In recent years, CTE has come into the spotlight because of its link to athletes and combat veterans for whom head trauma has long been considered a professional hazard. Previously, the exact origin behind CTE had remained hard to pinpoint, since studying CTE required postmortem brains of high-level athletes and veterans thought to have CTE prior to death.
Results of this study, led by the Boston University School of Medicine, were published last month in the journal Brain. “Our study is ground-breaking for a few reasons,” Stanton explains, “along with our companion blast TBI CTE paper in 2012, these are the first studies that examined both the brains of young athletes and soldiers, and showed pathological hallmarks of CTE in the brains of athletes and soldiers as young as 18.”
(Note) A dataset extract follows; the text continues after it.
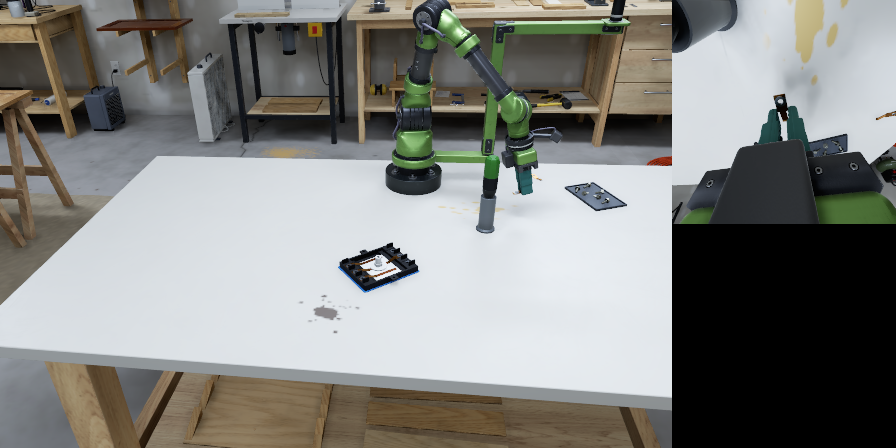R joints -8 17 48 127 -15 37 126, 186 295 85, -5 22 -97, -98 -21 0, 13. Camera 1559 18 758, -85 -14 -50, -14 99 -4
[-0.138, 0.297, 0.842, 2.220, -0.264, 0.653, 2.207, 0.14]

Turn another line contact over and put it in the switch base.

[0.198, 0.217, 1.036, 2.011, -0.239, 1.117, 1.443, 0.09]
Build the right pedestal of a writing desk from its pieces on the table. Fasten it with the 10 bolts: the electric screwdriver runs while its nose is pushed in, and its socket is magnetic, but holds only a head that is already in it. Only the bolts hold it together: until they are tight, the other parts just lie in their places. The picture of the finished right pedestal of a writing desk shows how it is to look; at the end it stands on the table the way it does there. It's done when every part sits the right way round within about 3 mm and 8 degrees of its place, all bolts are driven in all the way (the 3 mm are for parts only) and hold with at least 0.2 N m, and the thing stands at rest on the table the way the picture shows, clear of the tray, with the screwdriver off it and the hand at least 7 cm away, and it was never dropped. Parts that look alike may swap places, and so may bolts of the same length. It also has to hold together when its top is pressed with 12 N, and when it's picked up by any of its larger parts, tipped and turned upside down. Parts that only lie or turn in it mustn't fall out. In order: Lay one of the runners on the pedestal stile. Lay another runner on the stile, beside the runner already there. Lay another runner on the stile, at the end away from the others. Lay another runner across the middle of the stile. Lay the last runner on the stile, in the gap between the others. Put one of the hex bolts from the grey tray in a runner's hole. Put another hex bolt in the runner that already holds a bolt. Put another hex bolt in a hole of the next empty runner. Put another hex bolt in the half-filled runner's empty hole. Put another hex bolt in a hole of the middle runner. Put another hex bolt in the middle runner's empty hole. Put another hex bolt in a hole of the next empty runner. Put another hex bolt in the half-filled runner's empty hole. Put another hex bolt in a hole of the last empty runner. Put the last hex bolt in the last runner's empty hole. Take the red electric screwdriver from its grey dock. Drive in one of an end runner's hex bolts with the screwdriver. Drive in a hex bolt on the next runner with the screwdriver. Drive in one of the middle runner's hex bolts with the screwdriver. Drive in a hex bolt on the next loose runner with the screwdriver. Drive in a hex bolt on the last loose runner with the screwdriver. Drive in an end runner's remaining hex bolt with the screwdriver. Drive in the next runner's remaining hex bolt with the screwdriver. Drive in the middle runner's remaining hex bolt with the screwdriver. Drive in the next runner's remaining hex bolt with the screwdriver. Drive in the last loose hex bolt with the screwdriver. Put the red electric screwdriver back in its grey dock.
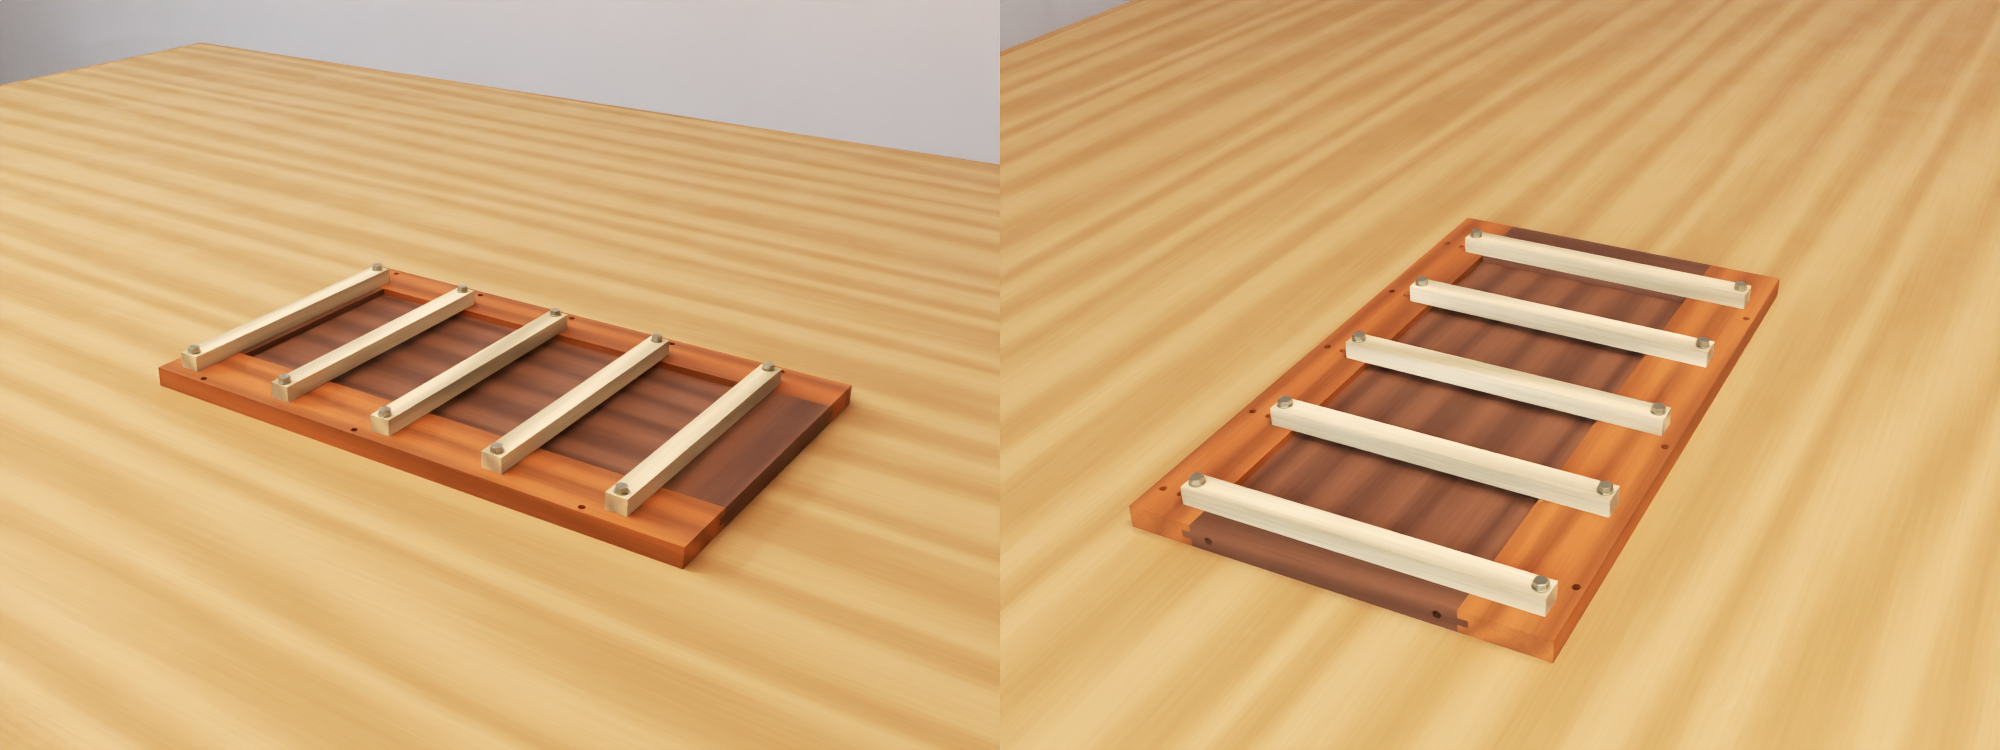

Specifically, Stanton and his colleagues studied human brains from teenage athletes who had sustained closed-head impact injuries prior to death, then compared those to the brains of age-matched teen athletes without recent traumatic head injury. The analysis showed post-traumatic pathology, including one case of early-stage CTE, in the head injury group and none in the teenagers without head injury. To hone in on the exact mechanism behind the pathology, researchers then studied mouse models that recreate sports-related head impact and military-related blast exposure, under controlled laboratory conditions.
“We now have strong evidence to believe that the risk of CTE to soldiers, professional and amateur athletes, is much greater than previously known,” Stanton explains. The take-away, particularly as it applies to parents and coaches of young athletes is this: It is repetitive hits to the head, with or without concussion, that cause CTE. To prevent CTE, you must prevent young athletes from incurring repetitive head impact. “Sports in particular are elective forms of entertainment, and it is the responsibility of professional and amateur sports to work to make these forms of entertainment safer. This is likely to require both changes in the way the games are played, and better monitoring and rules for when athletes need to be removed from the game. For our military personnel, we have a profound responsibility to minimize their risks of TBI, and to search for treatments that reduce the risk of CTE.”